To get a handle on the work that the technical crew did, it's best to move on to the second disk of the package, which is entirely dedicated to supplementary material. The centrepiece of all this is no fewer than sixteen - count 'em - sixteen mini-documentaries on how various scenes were put together. Six of the key settings are represented by DV camcorder footage taken on the set during location scouting and actual filming. A lot of the documentaries have multiple soundtracks, allowing you to hear two or more commentaries on how it was all done. There's even a chance for DVD users to put that little-used multiple angle function to use: some of the featurettes allow you to switch between the location scout footage and the production on the fly, while the opening title sequence can be seen in four different versions simultaneously with two alternate takes of the Dust Brothers' theme tune. Any location shots left over appear to have been randomly assembled into a separate 'on location' feature, most notable for the gruesome sight of Meat Loaf jogging in his fat suit, his bitch tits flying everywhere.

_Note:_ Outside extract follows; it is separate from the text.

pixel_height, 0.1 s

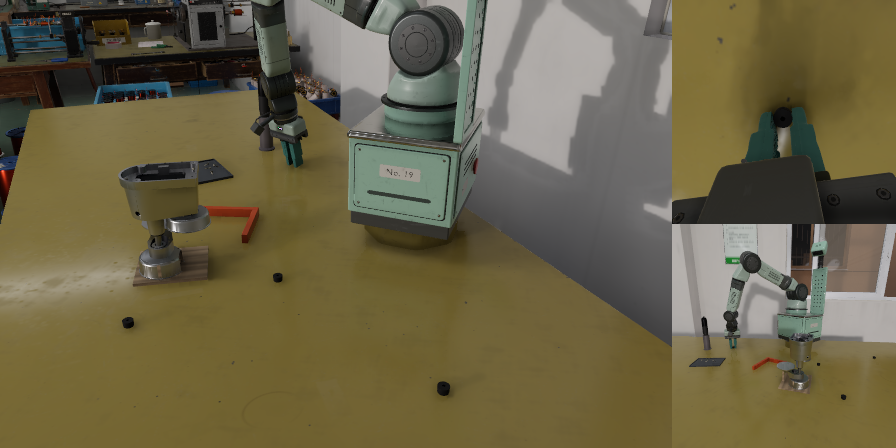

The nine major effects scenes get the red carpet treatment, as you'd expect. As all of these involve CGI to one degree or another, they consist of a breakdown of the individual elements in the scene (several million in the case of the final shot), followed by sequences in which they're gradually layered on top of each other to produce the finished effect. Again, the commentaries are crammed with surprising detail, such as the titbit that the cold breath seen in the ice cave scenes is actually digitised breath left over from Titanic.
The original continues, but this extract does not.